(THE FEAST, 93 mins, Piccadilly Circus, Corner of Great Windmill Street and, Shaftesbury Ave, London W1D 7DH, United Kingdom, Release Date :19 Aug 2022 Certificate: 18
Director: Lee Haven Jones
Starring: Julian Lewis Jones, Lisa Palfrey, Anne Elwy, Nia Roberts, Steffan Cennydd, Sion Alun Davies, Rhodri Meilir)
"The Feast"
A family gathers at their lavish contemporary home made of glass and steel in the Welsh mountains. They've little idea of what awaits them. The matriarch is hosting a dinner party with her politician husband on behalf of a businessman hoping to buy land in the area for mineral mining. Hosted at their luxurious new house, the family have a valuable mining venture at stake and the atmosphere is tense. Unbeknown to them the owners of a neighboring farm are the only other guests and will be charmed into selling parcels of their farmland. The family’s two adult sons are reluctant dinner party guests. One is a London hipster struggling with addiction issues and the other is a doctor training for an ironman event.

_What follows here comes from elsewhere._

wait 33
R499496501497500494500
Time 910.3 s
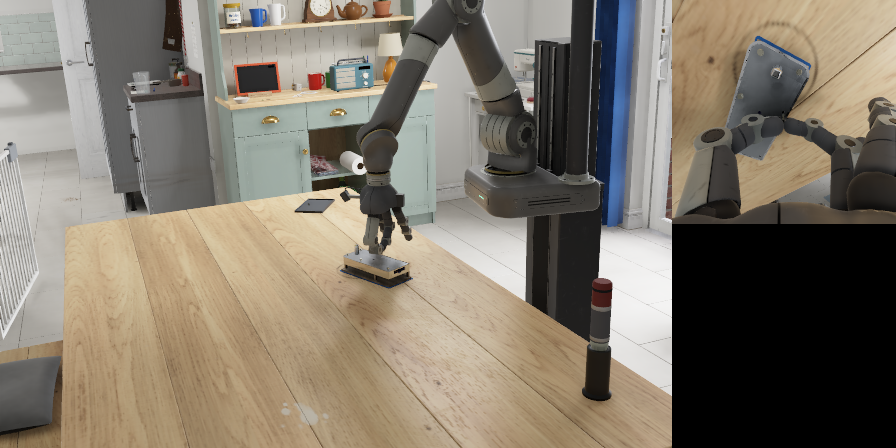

The family’s values and beliefs are challenged by the arrival of the young woman they've hired to act as waitress for the evening. She brings a quiet, unsettling presence to the evening. Her presence forces the characters to face their shortcomings and question their relationship with the land they claim to belong to. And as the night progresses, she soon begins to challenge the family’s beliefs, unravelling the illusion they’ve created with slow, deliberate, and terrifying consequences. Cadi’s (Annes Elwy) influence grows in strength and the family’s behavior becomes increasingly extreme until they face the horror of what they represent and tragedy changes everything forever.

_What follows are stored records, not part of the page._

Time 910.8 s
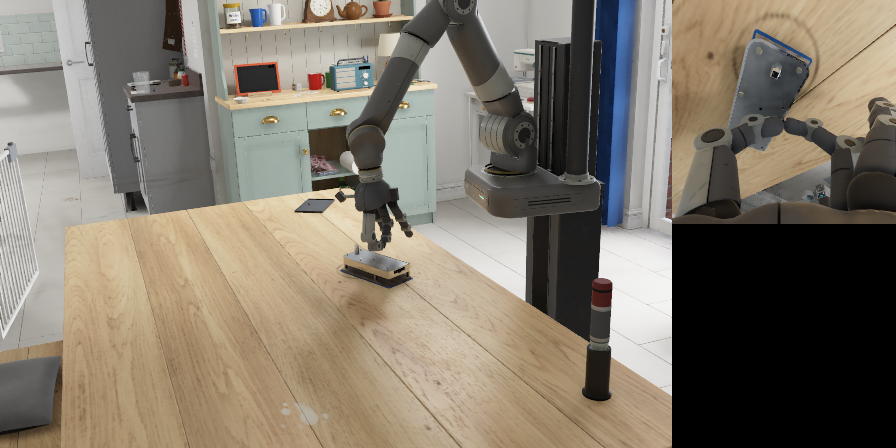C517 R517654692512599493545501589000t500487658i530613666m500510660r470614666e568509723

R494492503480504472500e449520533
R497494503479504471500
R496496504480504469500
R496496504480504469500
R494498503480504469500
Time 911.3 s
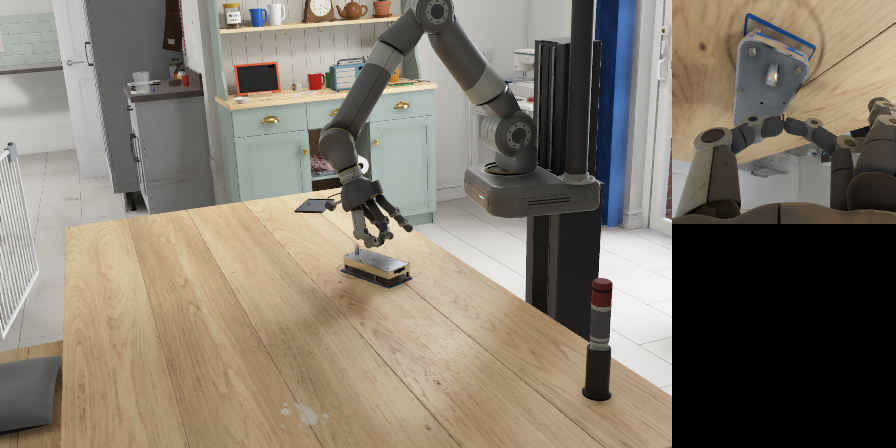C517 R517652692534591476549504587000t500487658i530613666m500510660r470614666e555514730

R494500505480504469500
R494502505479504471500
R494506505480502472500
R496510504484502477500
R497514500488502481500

On the face of it "The Feast" is a supernatural revenge horror that delivers all the thrills and spills that audiences expect of a genre film, the relentless slow burn of intrigue and suspense, the blood and gore. But as a cinematic piece it also functions on the level of parable. An allegory of sorts, it's a contemporary morality tale about the importance of being true to yourself and your community, and offers a stark warning against the consequences of greed and avarice. Rooted in the potent mythical tales of Wales where women are made of flowers and transform into animals, the film is singularly Welsh in tone but also universal in theme. Elucidating what Camille Paglia would refer to as the age-old battle between Culture and Nature, the film charts the struggle between those values that give structure and form to the world that Glenda (Nia Roberts) and Gwyn (Julian Lewis Jones) nhabit, society, wealth, progress, and the indiscriminate forces of nature as embodied by Cadi that challenge this world order. Moreover, thematically the film is preoccupied with the increasingly urgent issue of environmental sustainability, exploring how humankind exploits the land and abuses the earth. An environmental horror film with an eye to the ticking-clock of climate crisis.

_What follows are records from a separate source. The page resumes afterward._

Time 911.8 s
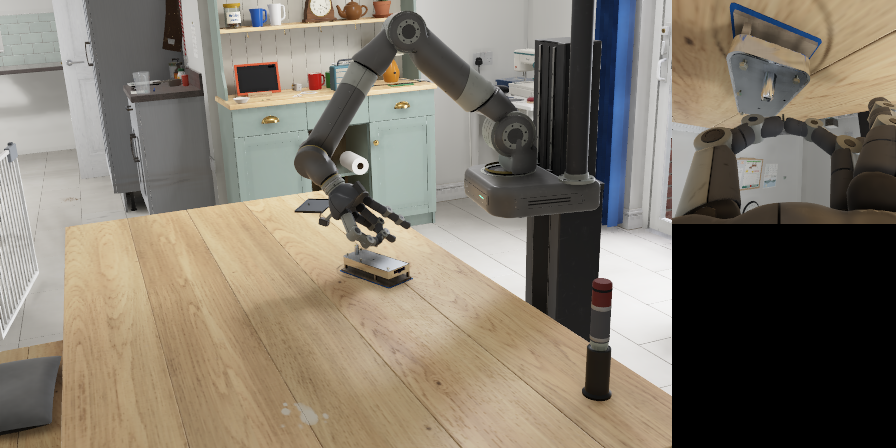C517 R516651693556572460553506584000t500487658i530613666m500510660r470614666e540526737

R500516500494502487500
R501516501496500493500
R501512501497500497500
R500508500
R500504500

"The Feast's" horrifying, blood-soaked conclusion suggests that our fragile planet will sooner or later take revenge on humanity for the devastation we have caused. A meditation on family and history, greed and responsibility, identity and difference, the film intends to offer the viewer an intravenous injection of mood. Bringing together forensic performances, searing cinematography, a spine-tingling score and environmental politics. "The Feast" is a striking addition to the horror genre and a compelling piece of work that aims to blister the imagination and prick the conscience. Considering the film in it's context as a contemporary Welsh-language film, it also becomes a tale of the individual’s responsibility to tradition, history and a language that exists against the odds despite sharing a land border with England whose language has colonised large swathes of the world. Many who are unfamiliar with Wales will be unaware of the language’s existence but to those who know of the fragile cultural and linguistic ecosystem that exists in our small nation the film speaks keenly of the individual’s responsibility to sustaining a culture and language in the age of globalisation.